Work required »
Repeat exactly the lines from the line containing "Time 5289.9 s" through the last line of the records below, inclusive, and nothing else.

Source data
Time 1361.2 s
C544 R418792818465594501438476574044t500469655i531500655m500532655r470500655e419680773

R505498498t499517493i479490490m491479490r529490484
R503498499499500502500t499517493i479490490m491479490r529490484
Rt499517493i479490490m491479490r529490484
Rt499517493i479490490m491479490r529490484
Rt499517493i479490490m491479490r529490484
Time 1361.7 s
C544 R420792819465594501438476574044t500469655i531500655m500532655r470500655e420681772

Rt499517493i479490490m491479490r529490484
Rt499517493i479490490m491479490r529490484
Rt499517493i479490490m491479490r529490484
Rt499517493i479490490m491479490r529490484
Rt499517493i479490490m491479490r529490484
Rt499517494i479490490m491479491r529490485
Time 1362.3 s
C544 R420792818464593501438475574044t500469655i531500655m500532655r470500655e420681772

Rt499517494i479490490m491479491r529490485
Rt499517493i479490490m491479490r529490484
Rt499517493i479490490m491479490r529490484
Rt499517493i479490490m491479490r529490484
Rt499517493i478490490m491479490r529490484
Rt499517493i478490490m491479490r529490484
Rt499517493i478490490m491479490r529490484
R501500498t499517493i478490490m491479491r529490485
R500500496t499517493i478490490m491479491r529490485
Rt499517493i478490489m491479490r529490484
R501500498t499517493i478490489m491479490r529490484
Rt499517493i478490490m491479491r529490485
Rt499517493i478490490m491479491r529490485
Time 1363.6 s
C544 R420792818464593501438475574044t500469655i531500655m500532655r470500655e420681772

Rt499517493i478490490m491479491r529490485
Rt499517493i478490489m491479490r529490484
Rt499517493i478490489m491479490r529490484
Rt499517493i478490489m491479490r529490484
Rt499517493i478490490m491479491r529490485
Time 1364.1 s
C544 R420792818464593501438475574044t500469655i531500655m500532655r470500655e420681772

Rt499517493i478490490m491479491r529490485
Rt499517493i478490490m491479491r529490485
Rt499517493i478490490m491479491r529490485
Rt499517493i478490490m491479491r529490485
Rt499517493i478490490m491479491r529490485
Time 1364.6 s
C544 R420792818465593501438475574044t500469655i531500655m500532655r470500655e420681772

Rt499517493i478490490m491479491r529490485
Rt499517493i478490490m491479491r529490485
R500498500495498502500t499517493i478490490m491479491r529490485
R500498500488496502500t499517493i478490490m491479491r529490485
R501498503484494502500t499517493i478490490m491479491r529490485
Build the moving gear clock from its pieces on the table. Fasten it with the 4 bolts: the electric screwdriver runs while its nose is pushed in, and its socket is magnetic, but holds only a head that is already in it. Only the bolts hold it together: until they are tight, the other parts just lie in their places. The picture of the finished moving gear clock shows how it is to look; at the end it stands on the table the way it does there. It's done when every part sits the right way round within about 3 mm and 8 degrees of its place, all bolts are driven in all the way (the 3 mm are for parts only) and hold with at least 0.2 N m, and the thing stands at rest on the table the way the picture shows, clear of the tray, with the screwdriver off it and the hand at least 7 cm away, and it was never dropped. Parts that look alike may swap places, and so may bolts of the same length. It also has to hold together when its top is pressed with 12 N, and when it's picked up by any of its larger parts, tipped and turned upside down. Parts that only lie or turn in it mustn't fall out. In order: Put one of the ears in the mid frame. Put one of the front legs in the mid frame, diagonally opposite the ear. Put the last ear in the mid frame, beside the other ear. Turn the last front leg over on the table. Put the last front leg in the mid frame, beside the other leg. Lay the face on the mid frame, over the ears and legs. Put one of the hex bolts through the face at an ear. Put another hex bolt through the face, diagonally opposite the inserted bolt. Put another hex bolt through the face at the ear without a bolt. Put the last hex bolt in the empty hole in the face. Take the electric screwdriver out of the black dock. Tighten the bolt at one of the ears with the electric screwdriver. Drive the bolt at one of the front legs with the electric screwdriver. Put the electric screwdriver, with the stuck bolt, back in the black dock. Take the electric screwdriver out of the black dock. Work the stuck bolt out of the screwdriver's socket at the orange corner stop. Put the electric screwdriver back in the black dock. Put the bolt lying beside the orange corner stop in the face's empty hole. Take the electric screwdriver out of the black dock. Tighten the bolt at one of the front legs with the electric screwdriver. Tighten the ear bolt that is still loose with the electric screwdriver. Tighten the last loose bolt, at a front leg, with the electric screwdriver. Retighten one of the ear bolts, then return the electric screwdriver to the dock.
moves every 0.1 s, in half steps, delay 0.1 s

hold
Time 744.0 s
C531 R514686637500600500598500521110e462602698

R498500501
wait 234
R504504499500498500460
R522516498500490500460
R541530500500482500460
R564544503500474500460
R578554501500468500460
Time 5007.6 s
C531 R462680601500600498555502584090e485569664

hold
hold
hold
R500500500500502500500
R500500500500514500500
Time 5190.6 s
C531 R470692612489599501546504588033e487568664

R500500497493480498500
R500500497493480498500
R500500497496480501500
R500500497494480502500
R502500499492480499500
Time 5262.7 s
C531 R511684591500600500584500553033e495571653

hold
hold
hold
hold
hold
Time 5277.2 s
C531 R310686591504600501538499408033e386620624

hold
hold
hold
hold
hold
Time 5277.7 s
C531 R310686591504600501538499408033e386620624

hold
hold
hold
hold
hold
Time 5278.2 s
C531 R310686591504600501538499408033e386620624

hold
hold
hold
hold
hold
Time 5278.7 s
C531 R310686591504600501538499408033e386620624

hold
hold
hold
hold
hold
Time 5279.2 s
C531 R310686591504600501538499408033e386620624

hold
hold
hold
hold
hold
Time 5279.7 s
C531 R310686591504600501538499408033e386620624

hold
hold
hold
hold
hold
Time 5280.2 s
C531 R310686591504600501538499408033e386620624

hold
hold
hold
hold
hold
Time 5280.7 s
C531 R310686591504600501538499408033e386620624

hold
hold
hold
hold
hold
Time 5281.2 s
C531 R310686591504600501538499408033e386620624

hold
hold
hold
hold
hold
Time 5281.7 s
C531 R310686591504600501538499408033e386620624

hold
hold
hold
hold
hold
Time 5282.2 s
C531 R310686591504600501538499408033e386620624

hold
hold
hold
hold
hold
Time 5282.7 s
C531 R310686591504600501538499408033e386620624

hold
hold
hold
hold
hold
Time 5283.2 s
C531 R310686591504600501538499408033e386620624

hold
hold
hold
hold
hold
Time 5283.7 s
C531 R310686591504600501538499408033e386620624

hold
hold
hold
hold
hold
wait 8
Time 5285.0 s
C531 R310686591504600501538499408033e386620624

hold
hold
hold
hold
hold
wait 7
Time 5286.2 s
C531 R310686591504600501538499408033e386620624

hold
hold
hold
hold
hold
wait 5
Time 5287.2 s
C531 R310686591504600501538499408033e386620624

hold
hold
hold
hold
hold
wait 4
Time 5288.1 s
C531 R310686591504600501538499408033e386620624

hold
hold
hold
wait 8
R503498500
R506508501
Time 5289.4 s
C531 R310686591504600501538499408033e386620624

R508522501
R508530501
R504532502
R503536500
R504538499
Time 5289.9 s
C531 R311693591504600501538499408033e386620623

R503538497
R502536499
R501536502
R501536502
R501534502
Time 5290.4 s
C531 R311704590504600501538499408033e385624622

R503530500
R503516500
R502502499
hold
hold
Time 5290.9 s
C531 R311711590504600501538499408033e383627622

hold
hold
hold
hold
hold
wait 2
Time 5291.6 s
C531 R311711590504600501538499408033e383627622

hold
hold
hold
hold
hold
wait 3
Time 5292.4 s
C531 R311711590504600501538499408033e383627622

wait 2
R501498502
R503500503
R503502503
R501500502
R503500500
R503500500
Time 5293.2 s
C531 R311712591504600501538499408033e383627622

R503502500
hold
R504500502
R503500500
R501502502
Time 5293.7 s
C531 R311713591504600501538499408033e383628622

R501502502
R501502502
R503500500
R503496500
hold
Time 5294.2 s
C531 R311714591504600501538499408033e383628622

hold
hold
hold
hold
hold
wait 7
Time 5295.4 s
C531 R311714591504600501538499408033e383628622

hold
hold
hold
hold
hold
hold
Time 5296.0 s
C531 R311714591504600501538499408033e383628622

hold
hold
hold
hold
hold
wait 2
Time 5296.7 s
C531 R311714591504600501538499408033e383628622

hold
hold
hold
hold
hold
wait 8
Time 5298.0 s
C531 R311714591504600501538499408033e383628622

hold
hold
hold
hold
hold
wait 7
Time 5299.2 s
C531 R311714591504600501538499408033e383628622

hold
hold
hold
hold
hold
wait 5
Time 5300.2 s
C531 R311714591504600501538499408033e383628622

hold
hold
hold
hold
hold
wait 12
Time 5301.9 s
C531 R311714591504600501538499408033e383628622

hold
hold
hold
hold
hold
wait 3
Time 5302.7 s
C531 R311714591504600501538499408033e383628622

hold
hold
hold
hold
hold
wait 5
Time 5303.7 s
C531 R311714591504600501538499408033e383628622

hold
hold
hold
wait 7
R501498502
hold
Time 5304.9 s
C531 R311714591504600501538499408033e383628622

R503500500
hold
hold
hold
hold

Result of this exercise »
Time 5289.9 s
C531 R311693591504600501538499408033e386620623

R503538497
R502536499
R501536502
R501536502
R501534502
Time 5290.4 s
C531 R311704590504600501538499408033e385624622

R503530500
R503516500
R502502499
hold
hold
Time 5290.9 s
C531 R311711590504600501538499408033e383627622

hold
hold
hold
hold
hold
wait 2
Time 5291.6 s
C531 R311711590504600501538499408033e383627622

hold
hold
hold
hold
hold
wait 3
Time 5292.4 s
C531 R311711590504600501538499408033e383627622

wait 2
R501498502
R503500503
R503502503
R501500502
R503500500
R503500500
Time 5293.2 s
C531 R311712591504600501538499408033e383627622

R503502500
hold
R504500502
R503500500
R501502502
Time 5293.7 s
C531 R311713591504600501538499408033e383628622

R501502502
R501502502
R503500500
R503496500
hold
Time 5294.2 s
C531 R311714591504600501538499408033e383628622

hold
hold
hold
hold
hold
wait 7
Time 5295.4 s
C531 R311714591504600501538499408033e383628622

hold
hold
hold
hold
hold
hold
Time 5296.0 s
C531 R311714591504600501538499408033e383628622

hold
hold
hold
hold
hold
wait 2
Time 5296.7 s
C531 R311714591504600501538499408033e383628622

hold
hold
hold
hold
hold
wait 8
Time 5298.0 s
C531 R311714591504600501538499408033e383628622

hold
hold
hold
hold
hold
wait 7
Time 5299.2 s
C531 R311714591504600501538499408033e383628622

hold
hold
hold
hold
hold
wait 5
Time 5300.2 s
C531 R311714591504600501538499408033e383628622

hold
hold
hold
hold
hold
wait 12
Time 5301.9 s
C531 R311714591504600501538499408033e383628622

hold
hold
hold
hold
hold
wait 3
Time 5302.7 s
C531 R311714591504600501538499408033e383628622

hold
hold
hold
hold
hold
wait 5
Time 5303.7 s
C531 R311714591504600501538499408033e383628622

hold
hold
hold
wait 7
R501498502
hold
Time 5304.9 s
C531 R311714591504600501538499408033e383628622

R503500500
hold
hold
hold
hold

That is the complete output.